Tour de France tech: Custom bits for the big boys
By James Huang, technical editor | Saturday, July 11, 2009 5.21pm
Evans could have gone with an Aussie theme for his custom Canyon but instead he opted for the colours of Tibet to draw attention to the struggles of its people. James Huang
Custom graphic treatments used to be a big deal in the Tour de France, reserved solely for the most elite riders or for special situations, such as when a rider was in a leader's jersey.
But in this year's Tour, specially finished gear was far more common and it wasn't just limited to bikes.
In fact, there is so much personalised gear at the Tour that we need to split it all up into two installments: BikeRadar's technical editor James Huang brings you a partial collection of the bikes for now and will continue with the visual journey with more bikes and other gear soon thereafter.
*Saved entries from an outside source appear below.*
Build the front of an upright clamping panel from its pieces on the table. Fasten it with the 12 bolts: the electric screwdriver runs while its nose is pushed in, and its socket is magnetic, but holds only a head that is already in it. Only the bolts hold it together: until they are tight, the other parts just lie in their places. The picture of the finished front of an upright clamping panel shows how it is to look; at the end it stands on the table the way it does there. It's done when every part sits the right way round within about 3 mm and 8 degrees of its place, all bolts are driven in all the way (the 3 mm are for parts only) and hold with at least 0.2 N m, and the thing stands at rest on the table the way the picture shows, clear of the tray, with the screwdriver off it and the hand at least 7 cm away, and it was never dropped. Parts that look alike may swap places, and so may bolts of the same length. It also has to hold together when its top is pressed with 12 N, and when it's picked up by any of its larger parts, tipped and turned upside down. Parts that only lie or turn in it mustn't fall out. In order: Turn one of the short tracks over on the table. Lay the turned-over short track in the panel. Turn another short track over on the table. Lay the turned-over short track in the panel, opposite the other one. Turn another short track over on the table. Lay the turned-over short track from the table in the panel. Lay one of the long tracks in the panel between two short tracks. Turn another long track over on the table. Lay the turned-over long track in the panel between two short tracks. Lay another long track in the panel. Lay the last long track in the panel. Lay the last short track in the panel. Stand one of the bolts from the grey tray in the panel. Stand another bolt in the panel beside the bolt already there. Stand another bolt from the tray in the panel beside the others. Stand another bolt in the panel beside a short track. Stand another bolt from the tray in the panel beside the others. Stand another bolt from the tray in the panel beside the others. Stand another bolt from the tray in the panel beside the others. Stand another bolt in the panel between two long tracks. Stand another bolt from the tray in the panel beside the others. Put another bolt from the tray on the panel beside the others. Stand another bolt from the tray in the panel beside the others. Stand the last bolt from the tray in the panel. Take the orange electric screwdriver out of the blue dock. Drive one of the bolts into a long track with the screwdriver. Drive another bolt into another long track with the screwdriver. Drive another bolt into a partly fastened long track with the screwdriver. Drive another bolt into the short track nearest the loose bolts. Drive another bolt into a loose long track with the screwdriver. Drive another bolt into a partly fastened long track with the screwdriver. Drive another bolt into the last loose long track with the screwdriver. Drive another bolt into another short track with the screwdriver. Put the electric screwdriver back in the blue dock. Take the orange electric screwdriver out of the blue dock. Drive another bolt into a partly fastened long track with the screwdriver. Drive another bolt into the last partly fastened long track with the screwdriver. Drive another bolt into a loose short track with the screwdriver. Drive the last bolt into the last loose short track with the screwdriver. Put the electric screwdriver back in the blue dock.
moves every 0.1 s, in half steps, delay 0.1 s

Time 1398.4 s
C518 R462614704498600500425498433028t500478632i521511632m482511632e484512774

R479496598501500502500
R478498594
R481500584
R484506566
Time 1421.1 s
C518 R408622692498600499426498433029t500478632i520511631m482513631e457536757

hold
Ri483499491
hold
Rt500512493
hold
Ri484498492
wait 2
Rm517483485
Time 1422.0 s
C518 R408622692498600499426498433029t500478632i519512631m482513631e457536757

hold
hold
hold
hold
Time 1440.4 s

Cadel Evans' Silence-Lotto Canyon Ultimate CF Pro
Two-time Tour de France runner-up Cadel Evans sported one of the more recognisable paint jobs in the peloton with his brightly hued Canyon Ultimate CF Pro. Rather than go with a nationalistic theme to celebrate his Aussie background though, Evans had his rolling canvas painted in red, blue and yellow – the colours of the Tibetan flag – to draw attention to the struggles of its people.
Evans is actually quite the activist for the 'Free Tibet' movement, having very publically expressed his support, openly promoting the use of his image wearing a 'Free Tibet' shirt and even sponsoring a child there with his wife, Chiara.
Evans hasn't completely ignored the people of Australia however (and their collective hopes for a first-ever Aussie Tour de France winner). The inside surfaces of the chain stays and fork blades both feature a slender image of the country's flag and, of course, there's also the obligatory kangaroo silhouette up front by the head tube.
Rainbow stripes for the world road champion Alessandro Ballan
Alessandro Ballan (Lampre) is racing in this year's Tour with a beautifully finished black and white Wilier Triestina Cento 1 in contrast to the rest of his teammates' standard-issue white, blue and pink steeds. Rainbow stripes adorn the top tube, seat tube, down tube and fork blades to celebrate his current status as world road champion while touches of gold highlight the inside surfaces of the fork legs and chain stays.
Even the finishing kit gets into the act as well, such as the rainbow-accented Selle Italia SLR saddle and Look KeO pedals, and – what else – bright metallic gold bar tape. His Ritchey WCS stem, bar and seatpost stub already feature the world championship colours.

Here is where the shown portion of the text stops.